The CodA (=Codon Analyzis) takes a set of sequences in fasta format and calculates 4 different value sets, either presented as graphs or in a (big) table.

Usage

Start the application either by clicking on "Start Application" or download it and start with

java -cp coda.jar de.bioinf.appl.coda.CodaAppl
in a terminal.

Input

The header lines of the fasta files must have at leat following structure:

>gi|<u>13383272</u>|gb|AB049156| /<u>Avian</u>/2(PB1)/H9N2/Japan/19
The first underlined part consists of the id, the second of the host. The id is taken as an identifier for analyzations.
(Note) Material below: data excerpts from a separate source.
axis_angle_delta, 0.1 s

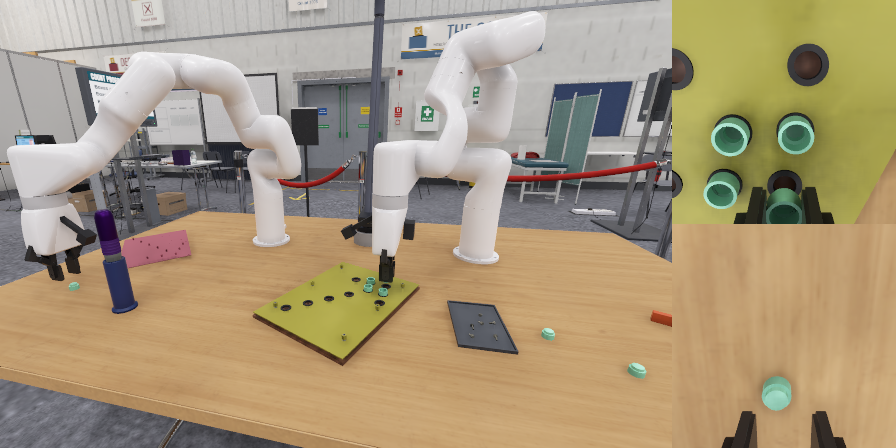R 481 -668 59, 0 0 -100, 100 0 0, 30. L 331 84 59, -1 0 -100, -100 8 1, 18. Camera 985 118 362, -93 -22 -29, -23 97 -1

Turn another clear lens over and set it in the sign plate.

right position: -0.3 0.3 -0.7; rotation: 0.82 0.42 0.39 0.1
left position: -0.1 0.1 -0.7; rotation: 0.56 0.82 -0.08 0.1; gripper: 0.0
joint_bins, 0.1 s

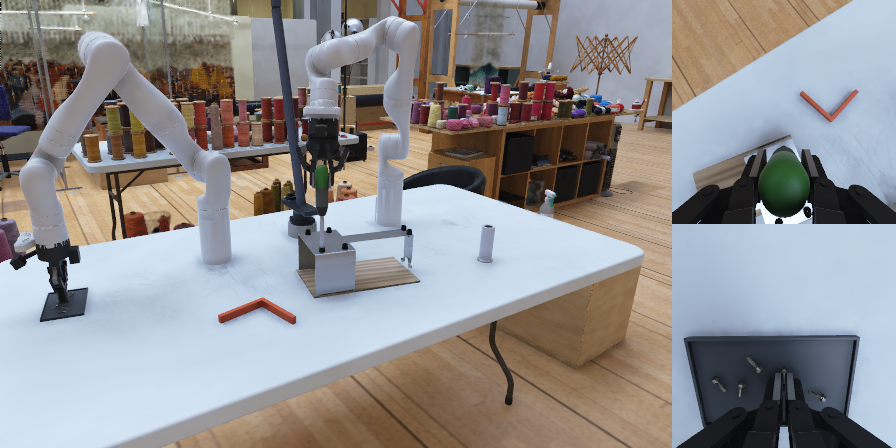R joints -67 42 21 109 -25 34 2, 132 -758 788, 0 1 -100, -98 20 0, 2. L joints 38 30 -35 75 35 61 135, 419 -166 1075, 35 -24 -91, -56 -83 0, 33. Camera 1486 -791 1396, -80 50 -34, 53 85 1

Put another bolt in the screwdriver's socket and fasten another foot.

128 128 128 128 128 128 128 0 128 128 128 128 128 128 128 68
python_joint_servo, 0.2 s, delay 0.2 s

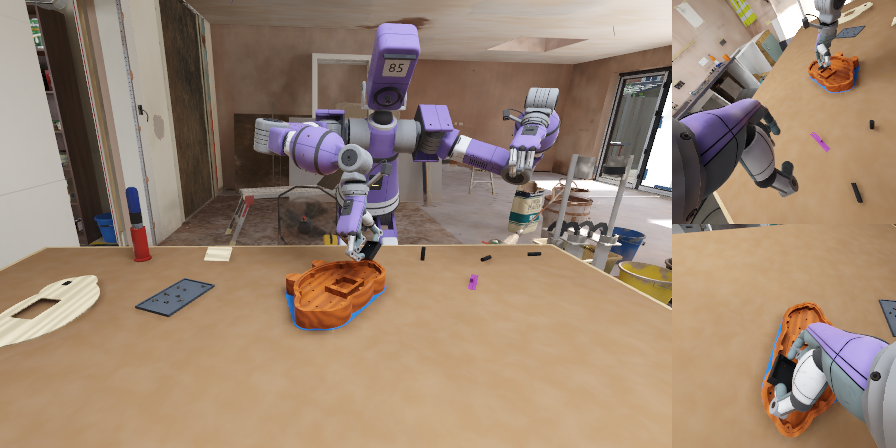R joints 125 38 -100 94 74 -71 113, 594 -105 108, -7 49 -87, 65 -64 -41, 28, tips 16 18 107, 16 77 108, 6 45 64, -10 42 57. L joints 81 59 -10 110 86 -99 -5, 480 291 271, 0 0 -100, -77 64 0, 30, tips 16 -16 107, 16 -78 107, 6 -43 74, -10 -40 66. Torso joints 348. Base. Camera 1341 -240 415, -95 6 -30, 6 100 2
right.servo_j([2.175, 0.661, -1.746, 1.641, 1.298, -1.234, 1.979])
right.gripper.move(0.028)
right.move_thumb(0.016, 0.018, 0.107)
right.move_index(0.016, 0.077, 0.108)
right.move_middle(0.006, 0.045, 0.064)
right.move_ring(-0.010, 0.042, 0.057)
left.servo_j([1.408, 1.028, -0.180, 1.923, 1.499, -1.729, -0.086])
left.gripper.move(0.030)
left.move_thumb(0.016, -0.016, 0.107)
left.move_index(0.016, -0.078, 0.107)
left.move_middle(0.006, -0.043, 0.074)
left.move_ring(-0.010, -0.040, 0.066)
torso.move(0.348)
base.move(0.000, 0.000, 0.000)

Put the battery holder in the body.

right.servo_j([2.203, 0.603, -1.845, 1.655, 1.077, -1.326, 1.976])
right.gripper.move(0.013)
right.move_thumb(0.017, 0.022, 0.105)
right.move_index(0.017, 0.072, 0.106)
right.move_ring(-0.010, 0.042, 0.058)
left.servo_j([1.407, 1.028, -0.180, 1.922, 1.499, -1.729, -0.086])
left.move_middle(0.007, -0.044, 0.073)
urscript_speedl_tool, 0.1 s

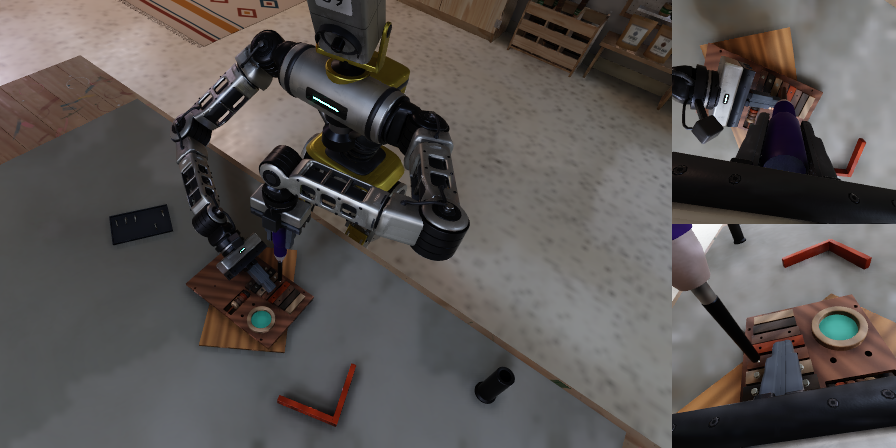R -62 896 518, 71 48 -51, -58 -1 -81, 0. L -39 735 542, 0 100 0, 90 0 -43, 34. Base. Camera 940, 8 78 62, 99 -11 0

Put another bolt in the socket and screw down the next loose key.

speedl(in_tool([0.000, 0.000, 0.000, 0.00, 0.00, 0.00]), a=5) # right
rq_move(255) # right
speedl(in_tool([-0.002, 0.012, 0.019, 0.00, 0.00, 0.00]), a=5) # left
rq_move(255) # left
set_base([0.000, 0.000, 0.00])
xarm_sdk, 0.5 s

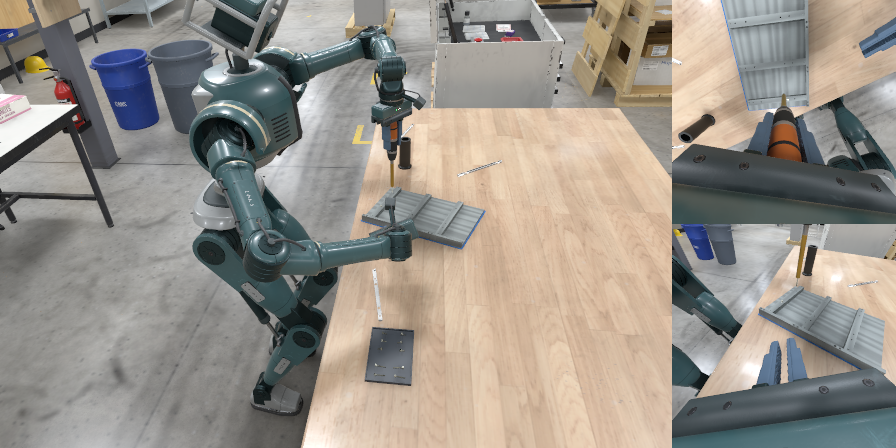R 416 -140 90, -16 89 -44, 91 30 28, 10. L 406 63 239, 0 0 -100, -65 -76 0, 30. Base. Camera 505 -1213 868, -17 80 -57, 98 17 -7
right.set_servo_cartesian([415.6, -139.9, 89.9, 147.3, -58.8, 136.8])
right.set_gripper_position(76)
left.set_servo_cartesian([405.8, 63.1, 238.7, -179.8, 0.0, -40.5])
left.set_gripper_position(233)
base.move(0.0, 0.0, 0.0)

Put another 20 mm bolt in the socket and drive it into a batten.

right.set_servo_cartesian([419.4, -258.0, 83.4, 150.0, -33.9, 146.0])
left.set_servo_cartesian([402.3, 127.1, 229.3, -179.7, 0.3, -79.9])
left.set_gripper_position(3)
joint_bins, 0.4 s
That means the first two "|" characters is a must to have!

Graphical representation

The first three value sets are 2-dimensional graphs displaying CAI (=Codon Adaptation Index) or ENC (=Effective number of codons) values for the sequences. The ENC calculation has a second (slightly different) method, called ENC2, which is using a method of John A. Novembre (see here). It consideres the number of used codons in correlation to the statistical expected numbers in the sequence.

  • Select a value range: Clicking in the graph with the left mouse button selectes the minimum x value of a selected area, clicking with the right button the maximum value. The selected range is displayed in a table below the graph.
  • Move a graph: Pressing the lefe mouse button and moving the mouse lets you move the graph to the disired position.
  • Scale a graph: Just turning the wheel lets you scale the display.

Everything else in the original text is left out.